Studies of the anisotropic self-diffusion and reorientation of butylammonium cations in the rotator phase of butylammonium chloride using 1H magnetic resonance, electrical conductivity and thermal measurements

Abstract

Butylammonium chloride crystals annealed by slowly scanning through the phase transitions many times have been shown to exhibit a simple thermogram, having a single phase transition at 241 K (T_tr) on heating from ca. 100 K up to the melting temperature T_m(487 K). Another additional thermal treatment was made on the annealed crystals, then measurements of ¹H NMR spin–lattice relaxation times T₁, T_1ρ and the second moment M₂ were measured over the same temperature range. These results showed that the cationic axial reorientation mainly contributes to ¹H T₁ around room temperature, while the cationic self-diffusion plays an important role in the high-temperature range near T_m. AC electrical conductivity measurements on single crystals revealed that ionic conduction takes place in the 2D layers of the room-temperature phase (rotator phase) which have a lamellar-type double-layer structure.
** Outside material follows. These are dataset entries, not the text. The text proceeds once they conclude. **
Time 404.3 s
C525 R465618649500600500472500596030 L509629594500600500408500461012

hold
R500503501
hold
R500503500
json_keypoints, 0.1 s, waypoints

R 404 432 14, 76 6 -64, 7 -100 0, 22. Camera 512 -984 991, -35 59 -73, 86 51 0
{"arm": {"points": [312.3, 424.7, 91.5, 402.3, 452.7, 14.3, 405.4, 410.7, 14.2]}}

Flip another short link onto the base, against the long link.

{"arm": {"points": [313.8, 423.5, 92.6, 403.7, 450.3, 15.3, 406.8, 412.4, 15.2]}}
The observed T₁ and T_1ρ data were explained well by applying the theory of 2D diffusion by MacGillivray and Sholl in the low vacancy concentration limit. The average jump times for the cationic self-diffusion were derived from T₁ and T_1ρ data to be 5 × 10^–3 s at room temperature and 3 × 10^–7 s at T_m. The transition entropies at T_tr and T_m determined by differential scanning calorimetry were 26 and 19 J K^–1 mol^–1, respectively. These results imply that the rotator phase is a kind of plastic crystal.